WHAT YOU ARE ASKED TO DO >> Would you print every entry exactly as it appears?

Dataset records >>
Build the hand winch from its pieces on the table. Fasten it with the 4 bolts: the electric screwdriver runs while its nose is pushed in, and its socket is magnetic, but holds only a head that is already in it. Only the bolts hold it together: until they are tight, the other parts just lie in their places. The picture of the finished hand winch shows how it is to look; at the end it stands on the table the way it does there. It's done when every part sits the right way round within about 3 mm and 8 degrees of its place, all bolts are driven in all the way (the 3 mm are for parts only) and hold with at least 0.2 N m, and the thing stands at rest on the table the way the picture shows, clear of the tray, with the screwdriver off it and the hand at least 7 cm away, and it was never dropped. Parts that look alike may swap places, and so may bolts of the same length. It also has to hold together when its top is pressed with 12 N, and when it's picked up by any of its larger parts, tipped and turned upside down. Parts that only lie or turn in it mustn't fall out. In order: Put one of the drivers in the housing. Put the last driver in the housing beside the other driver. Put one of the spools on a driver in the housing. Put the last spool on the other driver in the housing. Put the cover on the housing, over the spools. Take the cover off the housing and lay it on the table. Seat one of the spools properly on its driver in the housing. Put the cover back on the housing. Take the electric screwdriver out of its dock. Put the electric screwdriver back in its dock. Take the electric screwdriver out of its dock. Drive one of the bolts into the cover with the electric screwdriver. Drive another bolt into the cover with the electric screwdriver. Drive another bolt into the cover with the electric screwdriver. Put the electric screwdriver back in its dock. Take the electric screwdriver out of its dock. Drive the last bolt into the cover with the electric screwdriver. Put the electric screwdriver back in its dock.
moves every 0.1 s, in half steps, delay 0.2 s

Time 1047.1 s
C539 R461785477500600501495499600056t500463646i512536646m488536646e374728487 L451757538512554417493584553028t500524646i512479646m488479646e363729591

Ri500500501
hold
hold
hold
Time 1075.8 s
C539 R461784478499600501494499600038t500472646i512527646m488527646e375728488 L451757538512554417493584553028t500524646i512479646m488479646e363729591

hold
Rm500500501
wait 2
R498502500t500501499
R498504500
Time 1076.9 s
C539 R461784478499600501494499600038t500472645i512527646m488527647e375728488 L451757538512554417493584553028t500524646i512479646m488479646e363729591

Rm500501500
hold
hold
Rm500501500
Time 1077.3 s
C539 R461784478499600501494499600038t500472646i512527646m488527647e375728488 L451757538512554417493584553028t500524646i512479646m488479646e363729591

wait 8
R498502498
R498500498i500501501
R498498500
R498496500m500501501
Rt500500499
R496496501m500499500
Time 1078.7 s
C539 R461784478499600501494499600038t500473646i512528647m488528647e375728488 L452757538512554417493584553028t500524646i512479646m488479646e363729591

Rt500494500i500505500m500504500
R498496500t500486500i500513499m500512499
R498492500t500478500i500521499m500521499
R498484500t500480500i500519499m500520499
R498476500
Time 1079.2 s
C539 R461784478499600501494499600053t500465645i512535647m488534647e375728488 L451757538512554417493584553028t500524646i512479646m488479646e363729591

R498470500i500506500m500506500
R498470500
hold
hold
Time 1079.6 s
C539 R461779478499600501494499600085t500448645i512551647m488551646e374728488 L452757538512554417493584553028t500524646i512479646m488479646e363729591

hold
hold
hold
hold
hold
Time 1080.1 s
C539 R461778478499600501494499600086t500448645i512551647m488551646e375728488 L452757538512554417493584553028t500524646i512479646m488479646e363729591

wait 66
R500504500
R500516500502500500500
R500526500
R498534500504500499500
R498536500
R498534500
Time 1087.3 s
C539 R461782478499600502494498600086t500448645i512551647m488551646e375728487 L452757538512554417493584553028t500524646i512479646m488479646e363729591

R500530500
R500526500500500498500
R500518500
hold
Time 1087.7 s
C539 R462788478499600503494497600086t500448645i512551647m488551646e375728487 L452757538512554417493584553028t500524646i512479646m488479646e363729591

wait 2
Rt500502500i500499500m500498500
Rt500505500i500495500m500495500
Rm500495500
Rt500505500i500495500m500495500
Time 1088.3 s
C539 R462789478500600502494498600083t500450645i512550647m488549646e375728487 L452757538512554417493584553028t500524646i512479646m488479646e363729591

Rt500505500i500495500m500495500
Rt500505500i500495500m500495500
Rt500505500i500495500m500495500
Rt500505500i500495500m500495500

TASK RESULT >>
Build the hand winch from its pieces on the table. Fasten it with the 4 bolts: the electric screwdriver runs while its nose is pushed in, and its socket is magnetic, but holds only a head that is already in it. Only the bolts hold it together: until they are tight, the other parts just lie in their places. The picture of the finished hand winch shows how it is to look; at the end it stands on the table the way it does there. It's done when every part sits the right way round within about 3 mm and 8 degrees of its place, all bolts are driven in all the way (the 3 mm are for parts only) and hold with at least 0.2 N m, and the thing stands at rest on the table the way the picture shows, clear of the tray, with the screwdriver off it and the hand at least 7 cm away, and it was never dropped. Parts that look alike may swap places, and so may bolts of the same length. It also has to hold together when its top is pressed with 12 N, and when it's picked up by any of its larger parts, tipped and turned upside down. Parts that only lie or turn in it mustn't fall out. In order: Put one of the drivers in the housing. Put the last driver in the housing beside the other driver. Put one of the spools on a driver in the housing. Put the last spool on the other driver in the housing. Put the cover on the housing, over the spools. Take the cover off the housing and lay it on the table. Seat one of the spools properly on its driver in the housing. Put the cover back on the housing. Take the electric screwdriver out of its dock. Put the electric screwdriver back in its dock. Take the electric screwdriver out of its dock. Drive one of the bolts into the cover with the electric screwdriver. Drive another bolt into the cover with the electric screwdriver. Drive another bolt into the cover with the electric screwdriver. Put the electric screwdriver back in its dock. Take the electric screwdriver out of its dock. Drive the last bolt into the cover with the electric screwdriver. Put the electric screwdriver back in its dock.
moves every 0.1 s, in half steps, delay 0.2 s

Time 1047.1 s
C539 R461785477500600501495499600056t500463646i512536646m488536646e374728487 L451757538512554417493584553028t500524646i512479646m488479646e363729591

Ri500500501
hold
hold
hold
Time 1075.8 s
C539 R461784478499600501494499600038t500472646i512527646m488527646e375728488 L451757538512554417493584553028t500524646i512479646m488479646e363729591

hold
Rm500500501
wait 2
R498502500t500501499
R498504500
Time 1076.9 s
C539 R461784478499600501494499600038t500472645i512527646m488527647e375728488 L451757538512554417493584553028t500524646i512479646m488479646e363729591

Rm500501500
hold
hold
Rm500501500
Time 1077.3 s
C539 R461784478499600501494499600038t500472646i512527646m488527647e375728488 L451757538512554417493584553028t500524646i512479646m488479646e363729591

wait 8
R498502498
R498500498i500501501
R498498500
R498496500m500501501
Rt500500499
R496496501m500499500
Time 1078.7 s
C539 R461784478499600501494499600038t500473646i512528647m488528647e375728488 L452757538512554417493584553028t500524646i512479646m488479646e363729591

Rt500494500i500505500m500504500
R498496500t500486500i500513499m500512499
R498492500t500478500i500521499m500521499
R498484500t500480500i500519499m500520499
R498476500
Time 1079.2 s
C539 R461784478499600501494499600053t500465645i512535647m488534647e375728488 L451757538512554417493584553028t500524646i512479646m488479646e363729591

R498470500i500506500m500506500
R498470500
hold
hold
Time 1079.6 s
C539 R461779478499600501494499600085t500448645i512551647m488551646e374728488 L452757538512554417493584553028t500524646i512479646m488479646e363729591

hold
hold
hold
hold
hold
Time 1080.1 s
C539 R461778478499600501494499600086t500448645i512551647m488551646e375728488 L452757538512554417493584553028t500524646i512479646m488479646e363729591

wait 66
R500504500
R500516500502500500500
R500526500
R498534500504500499500
R498536500
R498534500
Time 1087.3 s
C539 R461782478499600502494498600086t500448645i512551647m488551646e375728487 L452757538512554417493584553028t500524646i512479646m488479646e363729591

R500530500
R500526500500500498500
R500518500
hold
Time 1087.7 s
C539 R462788478499600503494497600086t500448645i512551647m488551646e375728487 L452757538512554417493584553028t500524646i512479646m488479646e363729591

wait 2
Rt500502500i500499500m500498500
Rt500505500i500495500m500495500
Rm500495500
Rt500505500i500495500m500495500
Time 1088.3 s
C539 R462789478500600502494498600083t500450645i512550647m488549646e375728487 L452757538512554417493584553028t500524646i512479646m488479646e363729591

Rt500505500i500495500m500495500
Rt500505500i500495500m500495500
Rt500505500i500495500m500495500
Rt500505500i500495500m500495500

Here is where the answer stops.